OpenClaw: Agent Permission Surfaces, Gated Code Install, and Onboarding Clarity

What Changed

OpenClaw shipped its v2026.5.10 beta series (beta.1 through beta.5, May 10--11, 2026) with a cluster of changes relevant to operators deploying agents in multi-channel and multi-user contexts.

Per-agent message send restrictions (tools.message.crossContext and tools.message.actions.allow overrides): sandboxed and public agents can now restrict their own message-send capabilities to the current conversation without changing the global bot policy. Combined, these two config keys let an operator deploy a public-facing agent with a deliberately limited action surface -- specifically, an agent that can only reply in the thread it was addressed in, with no cross-context message sends.

Gated skill archive upload (skills.install.allowUploadedArchives): an opt-in install path gated behind a config flag. When enabled, trusted Gateway clients can stage and install zip-backed skills. The gate is explicit and operator-owned: the code-install surface is closed by default.

Memory dreaming promotion cap: the gateway now compacts the oldest auto-promoted sections of MEMORY.md when memory exceeds the bootstrap budget, while preserving user-authored notes. The behavior change is that long-running OpenClaw agents no longer silently accumulate unlimited auto-memory; there is a bounded working set with a clear priority rule (user notes survive, oldest auto-promoted sections yield).

CLI onboarding wayfinding: the setup, onboarding, configure, and channel commands now explain the next useful command at each step rather than relying on terse labels. This is a low-drama change with high first-run impact: the most common OpenClaw support question is "what do I do after I run install?"

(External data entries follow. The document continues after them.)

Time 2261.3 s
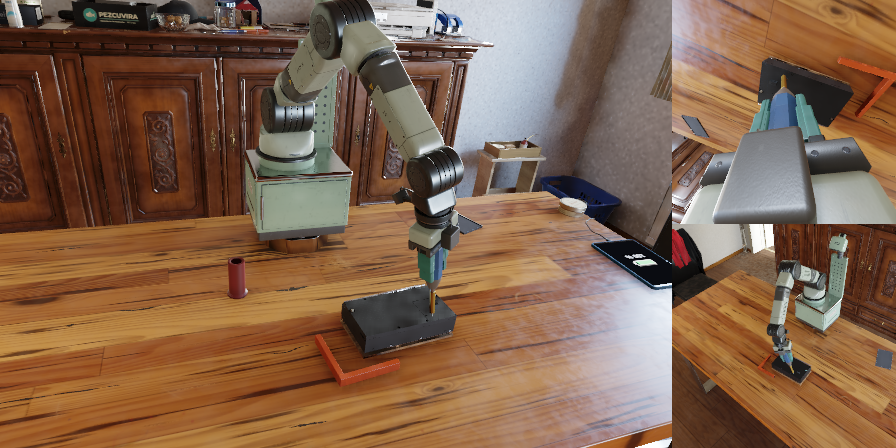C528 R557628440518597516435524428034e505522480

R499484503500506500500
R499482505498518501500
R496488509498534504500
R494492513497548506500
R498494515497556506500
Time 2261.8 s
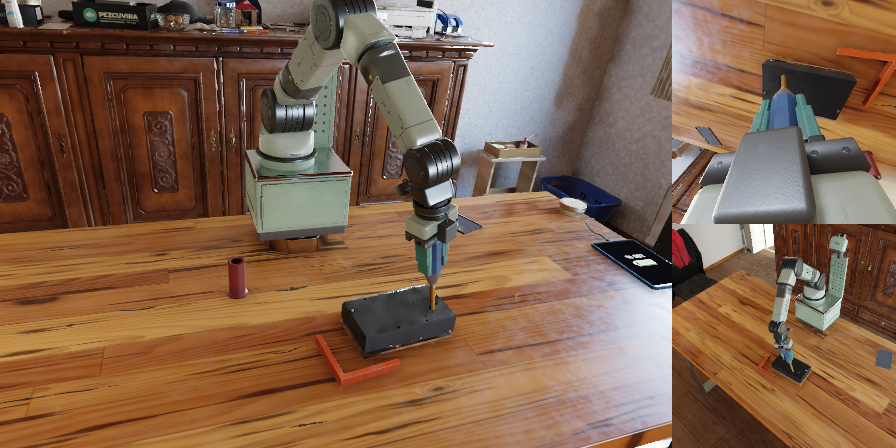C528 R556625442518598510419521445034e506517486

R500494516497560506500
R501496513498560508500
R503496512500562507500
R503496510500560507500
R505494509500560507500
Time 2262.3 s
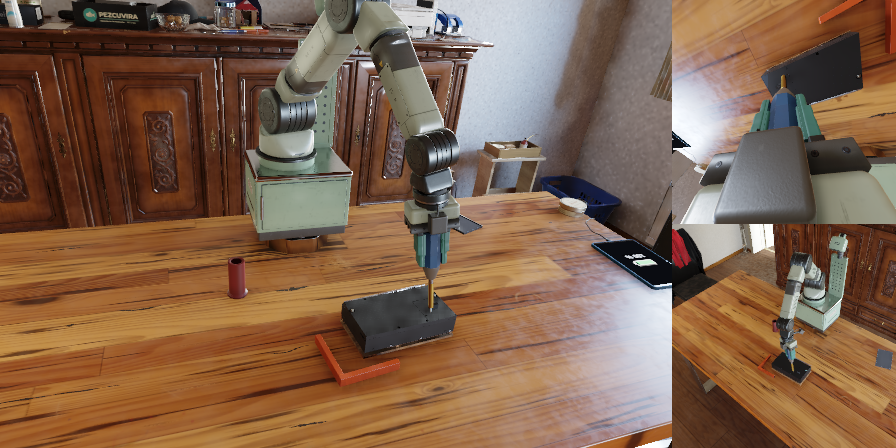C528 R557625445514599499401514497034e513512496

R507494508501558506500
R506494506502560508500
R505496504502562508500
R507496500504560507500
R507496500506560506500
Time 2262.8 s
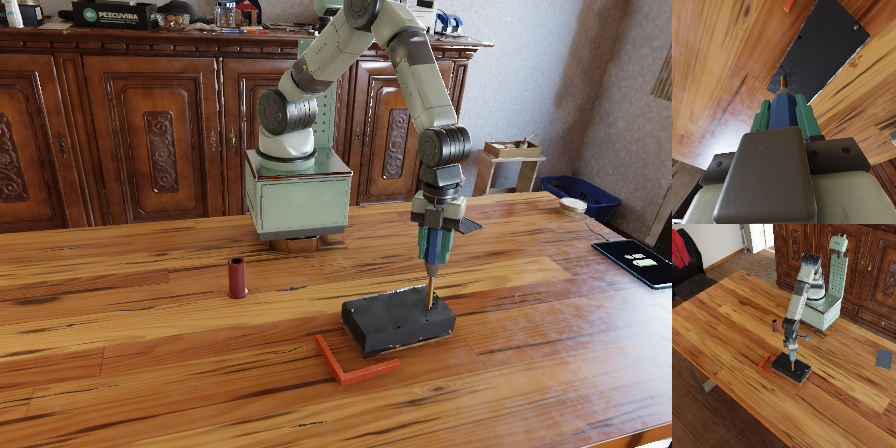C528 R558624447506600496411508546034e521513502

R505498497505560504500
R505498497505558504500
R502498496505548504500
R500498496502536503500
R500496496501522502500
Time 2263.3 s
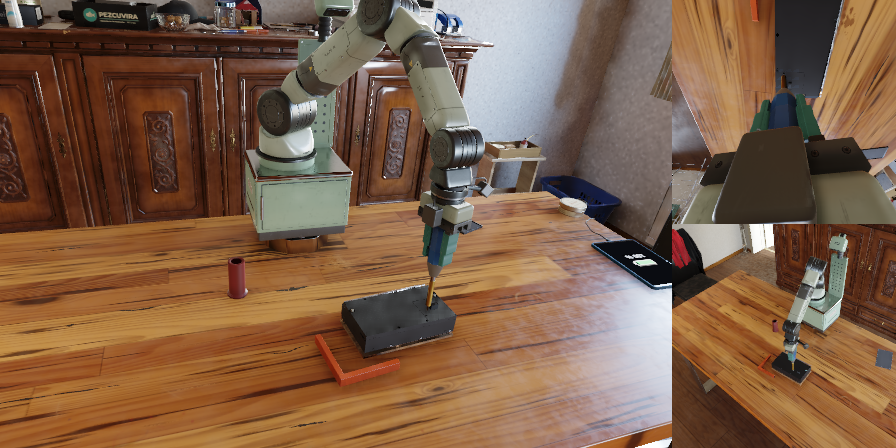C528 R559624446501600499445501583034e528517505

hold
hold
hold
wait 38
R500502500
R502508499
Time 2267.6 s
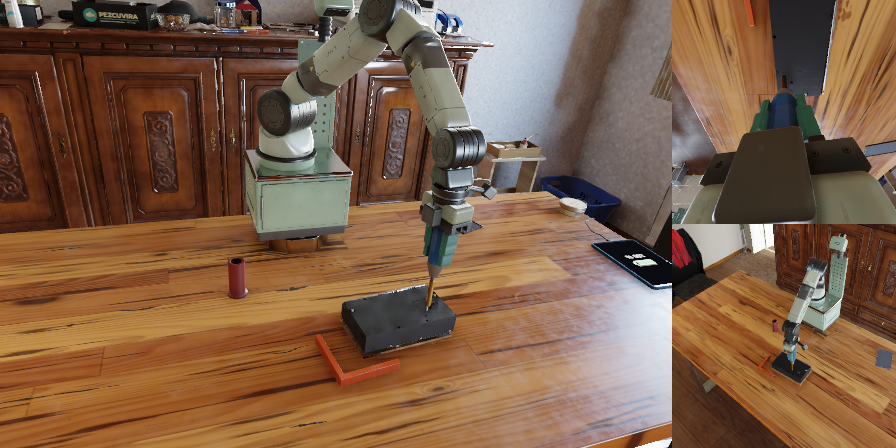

Voice channel allowlist (voice.allowedChannels): restricts voice joins and bot voice-state moves to configured channels. Operators running Discord voice deployments can now limit which channels the agent can join, rather than allowing voice everywhere in a server.

Transcript streaming (memory optimization): sessions now stream transcript reads rather than loading the full file into memory. Peak RSS delta for a 200 MiB synthetic transcript dropped from +252 MiB to +27 MiB -- roughly a 90% reduction. Long-running sessions that were previously memory-constrained are more viable.

Agent-to-agent turn limit extended: session.agentToAgent.maxPingPongTurns raised from a max of 10 to a max of 20 (default remains 5). Enables longer agent-to-agent exchanges for workflows that require multi-turn handoffs.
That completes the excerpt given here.